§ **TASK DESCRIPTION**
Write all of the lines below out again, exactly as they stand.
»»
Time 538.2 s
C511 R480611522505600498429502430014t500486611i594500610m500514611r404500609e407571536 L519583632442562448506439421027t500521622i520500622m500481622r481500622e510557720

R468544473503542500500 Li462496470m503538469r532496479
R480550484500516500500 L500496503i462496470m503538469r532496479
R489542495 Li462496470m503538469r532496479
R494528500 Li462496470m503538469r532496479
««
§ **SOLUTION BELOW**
Time 538.2 s
C511 R480611522505600498429502430014t500486611i594500610m500514611r404500609e407571536 L519583632442562448506439421027t500521622i520500622m500481622r481500622e510557720

R468544473503542500500 Li462496470m503538469r532496479
R480550484500516500500 L500496503i462496470m503538469r532496479
R489542495 Li462496470m503538469r532496479
R494528500 Li462496470m503538469r532496479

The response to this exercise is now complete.